Stava calando la sera, gli ultimi raggi di un sole morente tingevano di rosso il cielo striato di nuvole. Era una giornata ancora limpida nonostante stesse giungendo al termine. Sul sedile del passeggero accanto a me, Sean studiava il paesaggio con aria assorta. Aveva un leggero cipiglio, come se non riuscisse a rilassarsi completamente. O forse era semplicemente la forma delle sue labbra.

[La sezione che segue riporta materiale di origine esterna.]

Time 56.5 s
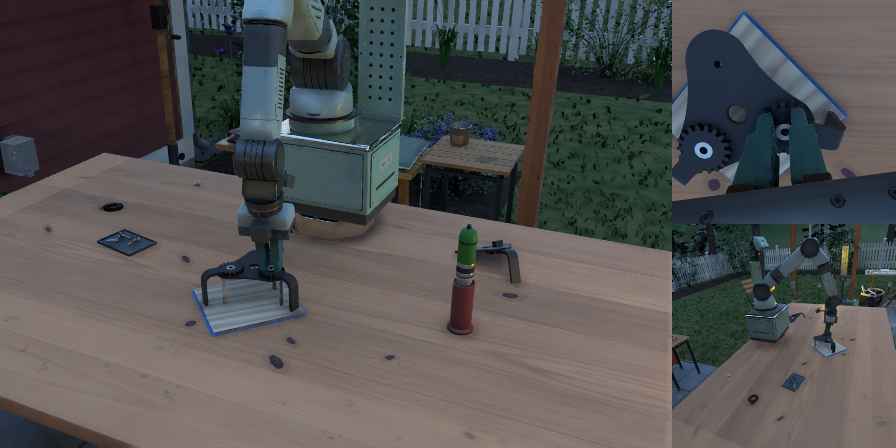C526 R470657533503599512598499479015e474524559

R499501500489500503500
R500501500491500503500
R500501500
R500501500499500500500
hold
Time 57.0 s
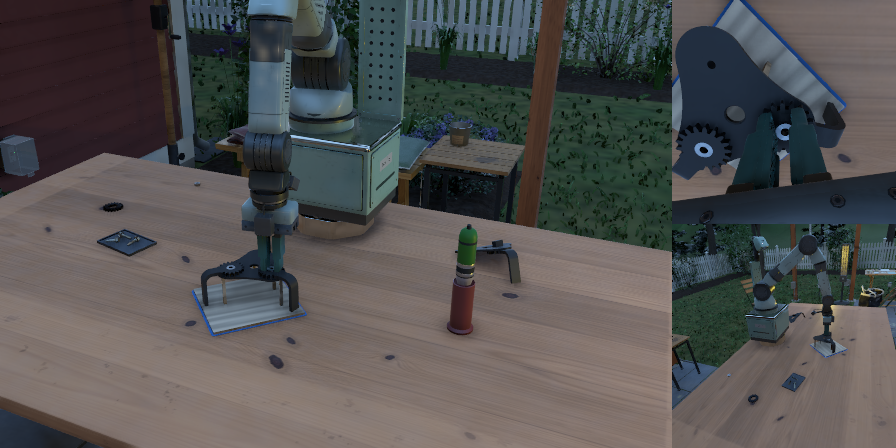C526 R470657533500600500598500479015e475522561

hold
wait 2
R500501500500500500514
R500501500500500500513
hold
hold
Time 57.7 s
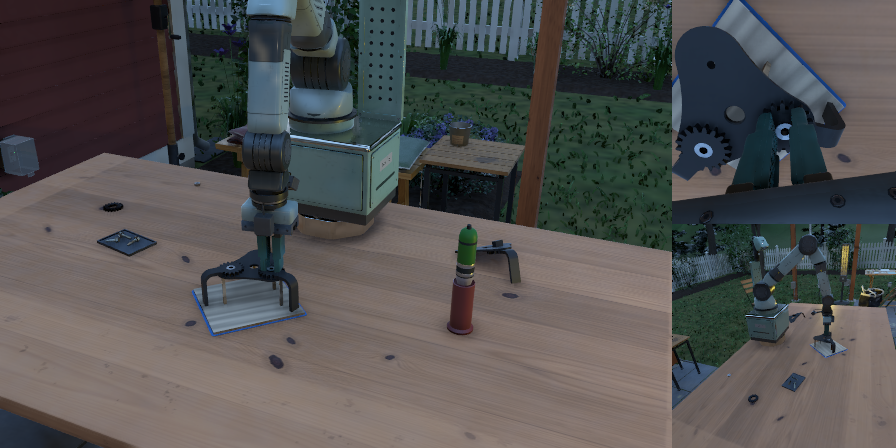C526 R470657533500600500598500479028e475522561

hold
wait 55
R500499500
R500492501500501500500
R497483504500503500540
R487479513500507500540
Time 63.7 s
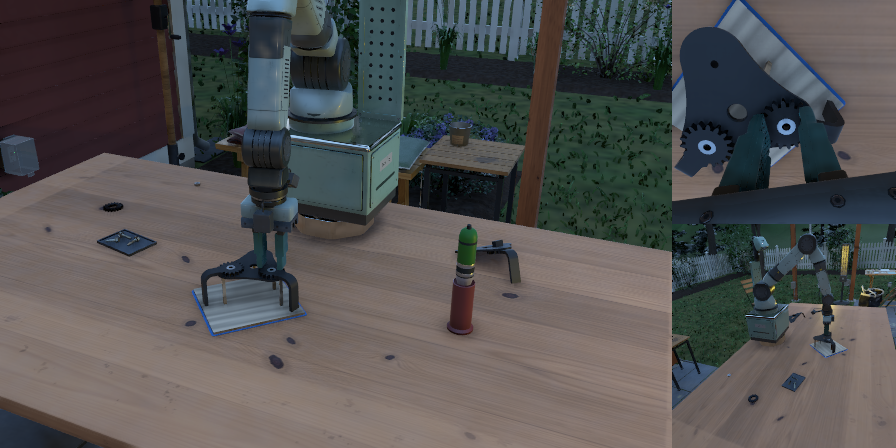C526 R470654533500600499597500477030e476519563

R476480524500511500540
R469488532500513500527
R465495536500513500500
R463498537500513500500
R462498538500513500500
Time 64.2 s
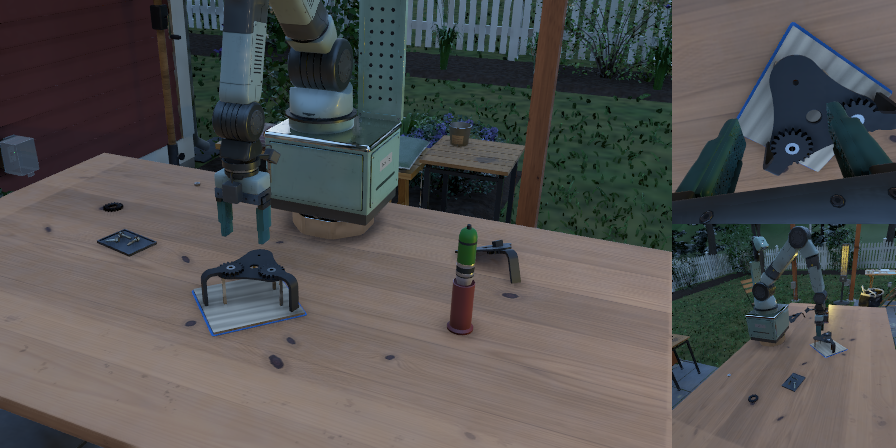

Avevo riaccompagnato Scarlett a casa e avrei fatto lo stesso anche con Matthew visto che abitavamo l’uno accanto all’altro, ma lui aveva detto di voler fare due passi e insistere non era servito a fargli cambiare idea. Così eravamo solo io e Sean. Anche se adesso aveva smesso di intimorirmi, dopo che l’avevo messo sotto pressione proponendo l’accordo con i cacciatori ero più cauto con lui e cercavo di non tirare troppo la corda.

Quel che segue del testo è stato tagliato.